Probability Rules

Probability Rules

You must have played cards and enjoyed that too.

Girl won the game of cards with aces

While playing a game of cards, did you ever predict the next card to be a king, a queen or an ace, which could make you win the game?

Or may be you wished for a certain card to come up next which could be in your favor!

Have you ever thought that you have been using the concept of probability in your daily life, whether it is the game of cards or anything else?

There are conditions or possibilities of events occurring at the same time or you chance upon events going consecutively, so how do you find out the probability of those events?

Well! There are probability rules that you can follow!

Let's explore the simulation below to get an idea about probability! Enter the values to calculate the probability of numbers.

This mini lesson will tell you about probability rules, the complement rule and the fundamental counting principle.

Check out the interesting examples and a few interactive questions at the end of the page.

Lesson Plan


What Is Probability?

Probability is a measure of the likelihood of an event to occur. Many events cannot be predicted with total certainty.

Using probability, one can predict only the chance of an event to occur, i.e., how likely they are going to happen.

For example, when a coin is tossed, there is a probability to get heads or tails.

Properties:

  • Probability of an impossible event is phi or a null set.
  • The maximum probability of an event is its sample space (sample space is the total number of possible outcomes)
  • Probability of any event exists between 0 and 1. (0 can also be a probability).
  • There cannot be a negative probability for an event.
  • If A and B are two mutually exclusive outcomes (Two events that cannot occur at the same time), then the probability of A or B occurring is the probability of A plus the probability of B.

The probability formula is the ratio of the possibility of occurrence of an outcome to the total number of outcomes.

Probability of occurrence of an event P(E) = Number of favorable outcomes/Total Number of outcomes.


What Are the Rules of Probability in Math?

1. Addition Rule

Whenever an event is the union of two other events, say A and B, then \(P(A \text { or } B)=P(A)+P(B)-P(A \cap B)\)

\(\mathrm{P}(\mathrm{A} \cup \mathrm{B})=\mathrm{P}(\mathrm{A})+\mathrm{P}(\mathrm{B})-\mathrm{P}(\mathrm{A} \cap \mathrm{B})\)

2. Complementary Rule

Whenever an event is the complement of another event, specifically, if A is an event, then P(not A)=1−P(A) or P(A') = 1 - P(A').
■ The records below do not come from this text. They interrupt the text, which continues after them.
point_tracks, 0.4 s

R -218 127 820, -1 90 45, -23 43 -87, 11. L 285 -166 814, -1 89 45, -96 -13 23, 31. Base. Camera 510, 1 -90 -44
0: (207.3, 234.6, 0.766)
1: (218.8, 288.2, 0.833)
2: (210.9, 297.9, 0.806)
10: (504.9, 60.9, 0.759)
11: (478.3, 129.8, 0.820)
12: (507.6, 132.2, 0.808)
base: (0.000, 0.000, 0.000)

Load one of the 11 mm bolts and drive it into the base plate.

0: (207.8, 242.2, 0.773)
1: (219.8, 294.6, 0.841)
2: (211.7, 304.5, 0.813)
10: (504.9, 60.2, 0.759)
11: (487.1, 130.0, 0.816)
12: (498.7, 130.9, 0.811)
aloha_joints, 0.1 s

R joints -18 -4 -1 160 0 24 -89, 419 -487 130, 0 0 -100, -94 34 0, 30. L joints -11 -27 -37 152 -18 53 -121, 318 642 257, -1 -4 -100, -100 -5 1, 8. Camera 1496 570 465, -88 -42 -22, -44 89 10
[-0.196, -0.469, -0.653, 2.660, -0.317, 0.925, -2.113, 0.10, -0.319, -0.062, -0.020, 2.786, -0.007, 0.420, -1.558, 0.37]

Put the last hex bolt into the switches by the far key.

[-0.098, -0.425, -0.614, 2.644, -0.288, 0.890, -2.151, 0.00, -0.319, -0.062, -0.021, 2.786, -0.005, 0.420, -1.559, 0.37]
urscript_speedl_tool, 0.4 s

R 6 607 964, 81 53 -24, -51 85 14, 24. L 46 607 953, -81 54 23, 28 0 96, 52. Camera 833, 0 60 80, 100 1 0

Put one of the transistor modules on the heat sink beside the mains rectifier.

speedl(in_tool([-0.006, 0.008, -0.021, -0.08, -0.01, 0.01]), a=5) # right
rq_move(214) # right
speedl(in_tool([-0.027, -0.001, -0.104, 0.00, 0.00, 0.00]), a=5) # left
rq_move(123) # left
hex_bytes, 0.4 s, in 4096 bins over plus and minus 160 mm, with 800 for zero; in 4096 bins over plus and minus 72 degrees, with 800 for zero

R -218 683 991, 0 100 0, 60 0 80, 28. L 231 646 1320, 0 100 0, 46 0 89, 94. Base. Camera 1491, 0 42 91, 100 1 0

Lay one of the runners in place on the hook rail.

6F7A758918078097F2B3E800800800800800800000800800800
\(P(A)+P\left(A^{\prime}\right)=1\)

3. Conditional Rule

When event A is already known to have occurred and probability of event B is desired, then P(B, given A)=P(A and B)P(A, given B). It can be vica versa in case of event B.
\( \mathrm{P}(\mathrm{B} \mid \mathrm{A})=\mathrm{P}(\mathrm{A} \cap \mathrm{B}) \mathrm{P}(\mathrm{A})\)

4. Multiplication Rule

Whenever an event is the intersection of two other events, that is, events A and B need to occur simultaneously. Then P(A and B)=P(A)⋅P(B).

\(\mathrm{P}(\mathrm{A} \cap \mathrm{B})=\mathrm{P}(\mathrm{A}) \cdot \mathrm{P}(\mathrm{B} \mid \mathrm{A})\)

 
Thinking out of the box
Think Tank
  1. A random number is chosen from \(1\) to \(100\). What is the probability that it is a multiple of \(11\)?
  2. Tim rolls a fair die. What is the probability of die, not landing on \(4\)?

What Is the Fundamental Counting Principle?

The fundamental counting principle is a rule which counts all the possible ways for an event to happen or the total number of possible outcomes in a situation.

It states that when there are \( n \) ways to do one thing, and \( m \) ways to do another thing, then the number of ways to do both the things can be obtained by taking their product. This is expressed as \(n \times m \).

Example:

An ice cream seller sells 3 flavors of ice creams, vanilla, chocolate and strawberry giving his customers 6 different choices of cones.

How many choices of ice creams does Wendy have if she goes to this ice cream seller? 

Combinations for ice cream flavours and cones

Solution

Wendy has 3 choices for the ice cream flavors and 6 choices for ice cream cones. 

Hence, by the fundamental counting principle, the number of choices that Wendy has can be represented as \( 3 \times 6 = 18 \)

 
important notes to remember
Important Notes
  1. Probability of occurrence of an event P(E) = Number of favorable outcomes/Total Number of outcomes.

  2. The maximum probability of an event is its sample space. The probability of any event exists between \(0\) and \(1\).

  3. In independent events, the outcome of one event doesn't affect the outcome of other events, whereas in dependent events, the outcome of one event influences the outcome of another event.

Solved Examples

Example 1

 

 

Ben is fond of reading books.

He often goes to the library.

Ben checking for books in library

The probability that he checks out:

(a) a work of fiction is \(0.40\),

(b) a work of non-fiction is \(0.30\),  

(c) both fiction and non-fiction is \(0.20\)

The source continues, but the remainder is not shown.